Lena's momentum carried her forward. The knife plunged deep into the meat of Cassian's upper back, just below his shoulder blade. She felt the jarring impact travel up her arms, the horrifying resistance of muscle giving way, the sudden, shocking warmth that seeped over her fingers.

Time fractured.

"CASSIAN!"

The twin screams from Elara and Daniel merged into a single blade of pure terror.
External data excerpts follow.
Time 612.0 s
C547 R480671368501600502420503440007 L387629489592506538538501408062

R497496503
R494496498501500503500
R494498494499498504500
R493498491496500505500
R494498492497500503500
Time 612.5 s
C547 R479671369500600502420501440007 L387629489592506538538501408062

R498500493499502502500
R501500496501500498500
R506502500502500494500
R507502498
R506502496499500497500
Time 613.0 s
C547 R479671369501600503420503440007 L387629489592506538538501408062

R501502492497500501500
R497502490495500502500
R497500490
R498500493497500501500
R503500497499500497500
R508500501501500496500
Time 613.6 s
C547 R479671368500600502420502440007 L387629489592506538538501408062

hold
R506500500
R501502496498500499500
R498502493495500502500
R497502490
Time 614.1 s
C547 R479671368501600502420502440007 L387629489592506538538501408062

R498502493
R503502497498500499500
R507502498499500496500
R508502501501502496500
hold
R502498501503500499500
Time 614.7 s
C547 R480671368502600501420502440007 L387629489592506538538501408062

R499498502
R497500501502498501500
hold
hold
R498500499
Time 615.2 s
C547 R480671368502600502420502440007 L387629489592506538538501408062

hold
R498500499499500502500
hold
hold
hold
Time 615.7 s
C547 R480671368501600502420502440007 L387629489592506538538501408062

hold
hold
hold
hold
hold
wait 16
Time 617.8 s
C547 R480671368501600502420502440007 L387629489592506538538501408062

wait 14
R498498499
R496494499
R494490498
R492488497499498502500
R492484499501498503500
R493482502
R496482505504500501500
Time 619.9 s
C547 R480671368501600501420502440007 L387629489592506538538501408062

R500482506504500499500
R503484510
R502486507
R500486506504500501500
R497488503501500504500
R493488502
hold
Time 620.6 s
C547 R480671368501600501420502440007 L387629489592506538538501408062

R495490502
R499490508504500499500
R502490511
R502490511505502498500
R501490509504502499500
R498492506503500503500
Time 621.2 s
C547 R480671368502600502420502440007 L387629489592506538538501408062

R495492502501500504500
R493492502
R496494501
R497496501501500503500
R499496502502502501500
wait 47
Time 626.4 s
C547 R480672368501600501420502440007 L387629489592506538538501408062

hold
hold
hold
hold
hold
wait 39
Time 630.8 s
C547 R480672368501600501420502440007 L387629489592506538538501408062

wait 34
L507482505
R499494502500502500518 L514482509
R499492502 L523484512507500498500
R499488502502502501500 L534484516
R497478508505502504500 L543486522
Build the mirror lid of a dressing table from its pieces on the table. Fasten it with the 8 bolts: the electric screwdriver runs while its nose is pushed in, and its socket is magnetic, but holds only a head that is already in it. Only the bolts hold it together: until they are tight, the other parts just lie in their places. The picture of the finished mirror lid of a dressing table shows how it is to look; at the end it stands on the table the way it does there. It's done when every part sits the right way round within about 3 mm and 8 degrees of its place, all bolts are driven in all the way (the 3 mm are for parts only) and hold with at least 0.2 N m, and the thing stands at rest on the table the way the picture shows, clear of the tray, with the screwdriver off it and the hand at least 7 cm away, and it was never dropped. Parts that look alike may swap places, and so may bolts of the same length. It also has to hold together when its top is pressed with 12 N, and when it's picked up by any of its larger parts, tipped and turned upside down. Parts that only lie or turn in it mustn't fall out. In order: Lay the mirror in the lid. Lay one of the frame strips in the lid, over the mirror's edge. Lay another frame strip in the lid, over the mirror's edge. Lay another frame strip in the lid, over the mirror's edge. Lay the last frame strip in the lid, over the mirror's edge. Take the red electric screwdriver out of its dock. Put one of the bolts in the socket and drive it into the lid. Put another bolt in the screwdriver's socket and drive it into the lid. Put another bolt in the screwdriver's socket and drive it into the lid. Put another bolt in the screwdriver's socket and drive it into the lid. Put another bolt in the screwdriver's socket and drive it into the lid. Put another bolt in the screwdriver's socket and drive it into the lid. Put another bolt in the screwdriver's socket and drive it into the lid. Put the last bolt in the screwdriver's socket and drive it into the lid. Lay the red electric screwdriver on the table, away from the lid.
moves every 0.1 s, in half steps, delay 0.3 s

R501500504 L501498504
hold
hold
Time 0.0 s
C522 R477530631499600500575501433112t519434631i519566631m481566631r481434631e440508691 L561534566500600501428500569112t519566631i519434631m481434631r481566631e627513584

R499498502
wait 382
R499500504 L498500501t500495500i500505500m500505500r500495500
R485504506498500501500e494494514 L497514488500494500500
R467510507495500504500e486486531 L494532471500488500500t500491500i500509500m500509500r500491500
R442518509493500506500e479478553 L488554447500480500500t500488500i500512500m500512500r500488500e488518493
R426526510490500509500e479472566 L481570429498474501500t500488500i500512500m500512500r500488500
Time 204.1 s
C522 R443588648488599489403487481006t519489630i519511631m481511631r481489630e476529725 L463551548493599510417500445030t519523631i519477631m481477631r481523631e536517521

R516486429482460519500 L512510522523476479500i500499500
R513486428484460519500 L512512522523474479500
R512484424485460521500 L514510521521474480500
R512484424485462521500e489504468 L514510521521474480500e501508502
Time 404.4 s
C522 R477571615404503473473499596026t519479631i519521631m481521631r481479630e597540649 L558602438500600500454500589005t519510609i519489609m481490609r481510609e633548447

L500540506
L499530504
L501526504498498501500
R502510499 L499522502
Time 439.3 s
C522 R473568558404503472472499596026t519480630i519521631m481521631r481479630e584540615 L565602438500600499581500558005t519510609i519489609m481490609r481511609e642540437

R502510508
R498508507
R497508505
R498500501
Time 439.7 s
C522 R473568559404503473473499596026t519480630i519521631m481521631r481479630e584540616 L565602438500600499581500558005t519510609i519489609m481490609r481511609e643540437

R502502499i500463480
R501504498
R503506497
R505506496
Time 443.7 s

Cassian let out a harsh, punched-out grunt, but his arms around Elara only tightened. He stumbled one step, his knees buckling slightly before he locked them, remaining upright, an unwavering shield.

Elara's face, peering over his shoulder, underwent a terrifying transformation. The calm was incinerated. What looked back at Lena was a murderous fury so ancient, so absolute and coldly promised, it froze the very air. It was the look of a mother wolf who would rend the world apart. It said, I will end you.

That look shattered the last of Lena's mad frenzy. The reality of the knife handle in her grasp, the warm stickiness on her skin, crashed down with the weight of a planet. She released the knife as if it were electrified, stumbling backward, and crumpled to the ground, a thin, pathetic whimper escaping her lips.

The world erupted into a different kind of chaos—one of purpose and panic. Daniel was already barking into his phone, voice cracking but clear, demanding a medevac, giving coordinates. Elara was trying to turn in Cassian's arms, her hands fluttering near the knife handle. "Don't move! Look at me! Just breathe, don't move!" she commanded, her voice a tremulous mix of steel and terror.

They formed a frantic, efficient unit around Cassian, who now stood pale and stoic, his breathing carefully controlled. They forgot Lena existed. She was less than the dust on their shoes.

Sensation returned to her slowly, coldly. The chill of the stone floor. The distant, then nearing, wail of sirens. The strobing dance of red and blue lights painting the grim cavern in garish, nightmarish colors.

People in uniforms swarmed in. Stern-faced female officers took in the scene—the knife, the blood, the woman huddled on the floor. Their hands were firm, impersonal, as they pulled Lena to her feet. She offered no resistance. The cold metal of handcuffs encircled her wrists with a decisive click. She didn't feel it.

As they guided her out, she saw the bright white of the ambulance. She saw a stretcher. She saw Elara, her face a mask of fierce worry, and Daniel, shouting instructions, as paramedics worked with gentle urgency to transfer Cassian Thorne into the vehicle. Elara climbed in beside him, never releasing his hand.

The door of the police car shut with a solid, final thud. The engine rumbled to life. The mine, the chaos, the life she had just attempted to extinguish, began to slide away outside the window.

Inside the quiet, sanitized capsule of the squad car, with only the rhythmic click-click-click of the turn signal marking the passage of time, the true, awful realization finally seeped through the numbness and settled into her bones like a lethal frost.

I… I had actually… tried to… 'kill' someone.

Not with words. Not with wishes. With a knife. In a man's back. His blood had been on her hands.

She looked down at her own hands, now clean and cuffed in her lap. They began to shake again, a fine, constant tremor that she knew, in the hollowed-out core of her being, would never truly cease. The monster she had nurtured in the mirror of her jealousy had finally stepped out. And all it had found was the cold, empty reality of its own reflection, and the deafening, inescapable echo of what it had done.